A Belgian bishop has said that the debate over married priests in the Latin Church is no longer theoretical, but a question of timing.
In an 11-page pastoral letter published on March 20, Bishop Johan Bonny of Antwerp announced his intention to ordain married men as priests in his diocese by 2028.
The bishop set out how he intends to implement the conclusions of the recent Synod on Synodality at diocesan level, arguing that the Church must confront what he described as a near-collapse in local vocations. “The question is no longer whether the Church can ordain married men as priests, but when it will do so, and who will do it,” he wrote.
The bishop linked his proposal directly to the pastoral reality in Belgium and similar parts of the West, where priest numbers have declined sharply. “It is an illusion to think that a serious synodal-missionary process in the West still has a chance without also ordaining married men as priests,” he said, adding that the number of unmarried men seeking ordination had “fallen to just above zero”.
While acknowledging the contribution of clergy from abroad, Bishop Bonny insisted that reliance on foreign priests could not provide a long-term solution. They “come to help us, not to replace us”, he said, warning that it would be unjust to shift the burden of Europe’s shortages on to other parts of the Church.
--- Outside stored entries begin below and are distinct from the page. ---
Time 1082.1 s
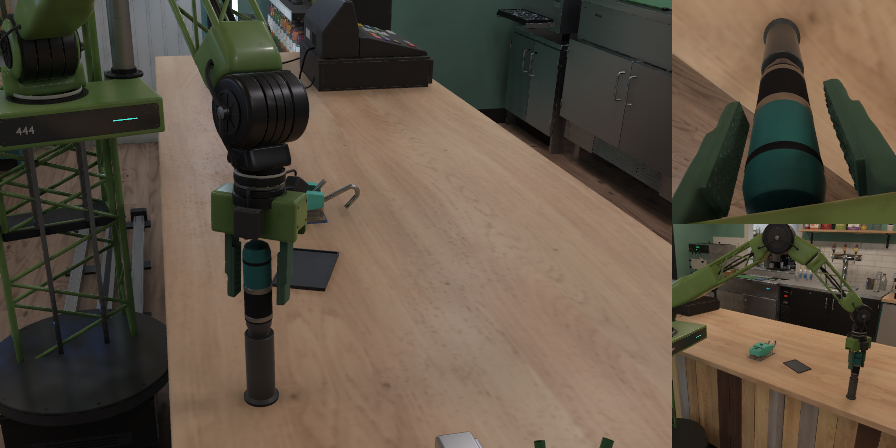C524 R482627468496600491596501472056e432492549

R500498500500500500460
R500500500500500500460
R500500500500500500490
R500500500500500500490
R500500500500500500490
Bishop Bonny nevertheless indicated that he intends to move forward locally. He said he would “make every effort to ordain married men as priests for our diocese by 2028”, adding that candidates would be personally approached and given theological and pastoral formation comparable to that of existing seminarians. The preparation, he said, would be conducted “transparent but discreet, away from the media spotlight”.
He also pointed to what he described as an inconsistency in current practice. Married clergy already serve in the Catholic Church in certain circumstances, including priests from Eastern Catholic Churches and married ministers who convert from other Christian communities. “No one can explain any longer why the ordination of married men is possible for Eastern Catholic seminarians or for Catholic converts, but not for native Catholic vocations,” he wrote, noting that such priests already minister in many dioceses.
Beyond the question of celibacy, the Antwerp bishop touched on broader issues raised during the synodal process, including the role of women in the Church. Referring to the findings of a Vatican commission that did not support the ordination of women to the diaconate, he said the conclusions were “painful” and argued that the reasoning offered had lost its persuasive force.
He stopped short of explicitly challenging established teaching, but signalled his intention to explore new forms of ministry open to both men and women, saying that “the ordained ministry has a right to women” even if no individual has a right to ordination.
Bishop Bonny also said he wanted to make “the sacrament of ordination accessible to women, starting with ordination to the diaconate”.
The letter also connected structural questions within the clergy to the long shadow of the abuse crisis, stating that “clerical subcultures and lifestyles have had their day” and that trust in the Church had been severely damaged.
Previously, the late Pope Francis spoke about the value of priestly celibacy. In January 2019 he said: “Personally, I think that celibacy is a gift to the Church. I would say that I do not agree with allowing optional celibacy, no.”
On the question of reopening the debate for the Latin Church, when asked by the Argentine journalist Daniel Hadad whether celibacy “could be reviewed”, the late Pope Francis responded: “Yes, yes. In fact, everyone in the Eastern Church is married. Or those who want to. There they make a choice. Before ordination there is the choice to marry or to be celibate.”
The earliest textual evidence forbidding marriage to clerics, and requiring those already married to abstain from sexual relations with their wives, appears in the 4th-century decrees of the Synod of Elvira and the later Council of Carthage in 390. Priestly celibacy was only fully enforced during the Gregorian Reform of Pope Gregory VII, circa 1050–1080, which addressed the moral integrity and independence of the clergy.